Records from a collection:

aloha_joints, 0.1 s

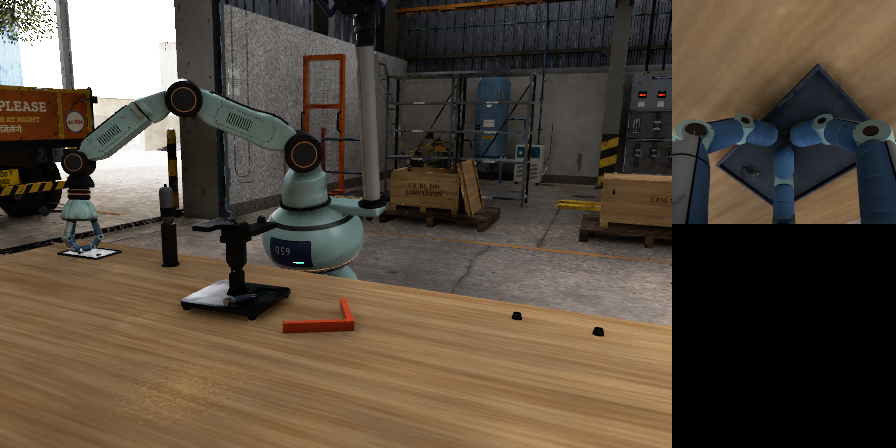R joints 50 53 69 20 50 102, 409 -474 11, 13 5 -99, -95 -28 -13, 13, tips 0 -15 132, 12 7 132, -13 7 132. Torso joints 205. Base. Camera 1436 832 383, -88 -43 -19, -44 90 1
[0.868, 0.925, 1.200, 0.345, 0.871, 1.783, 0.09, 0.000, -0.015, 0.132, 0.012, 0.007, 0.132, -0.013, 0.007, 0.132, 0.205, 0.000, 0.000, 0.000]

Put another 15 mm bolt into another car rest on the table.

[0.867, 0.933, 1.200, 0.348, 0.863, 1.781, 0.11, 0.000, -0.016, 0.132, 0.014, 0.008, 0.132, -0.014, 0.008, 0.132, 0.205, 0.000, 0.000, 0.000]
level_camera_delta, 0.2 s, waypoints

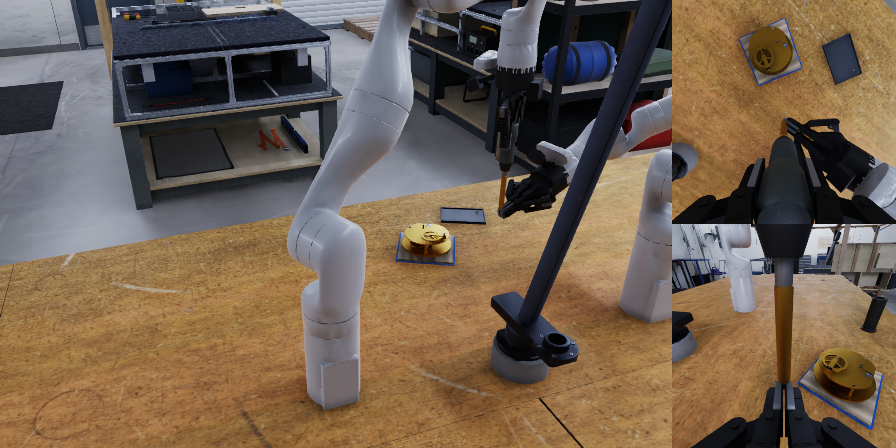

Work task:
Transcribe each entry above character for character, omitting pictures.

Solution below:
aloha_joints, 0.1 s

R joints 50 53 69 20 50 102, 409 -474 11, 13 5 -99, -95 -28 -13, 13, tips 0 -15 132, 12 7 132, -13 7 132. Torso joints 205. Base. Camera 1436 832 383, -88 -43 -19, -44 90 1
[0.868, 0.925, 1.200, 0.345, 0.871, 1.783, 0.09, 0.000, -0.015, 0.132, 0.012, 0.007, 0.132, -0.013, 0.007, 0.132, 0.205, 0.000, 0.000, 0.000]

Put another 15 mm bolt into another car rest on the table.

[0.867, 0.933, 1.200, 0.348, 0.863, 1.781, 0.11, 0.000, -0.016, 0.132, 0.014, 0.008, 0.132, -0.014, 0.008, 0.132, 0.205, 0.000, 0.000, 0.000]
level_camera_delta, 0.2 s, waypoints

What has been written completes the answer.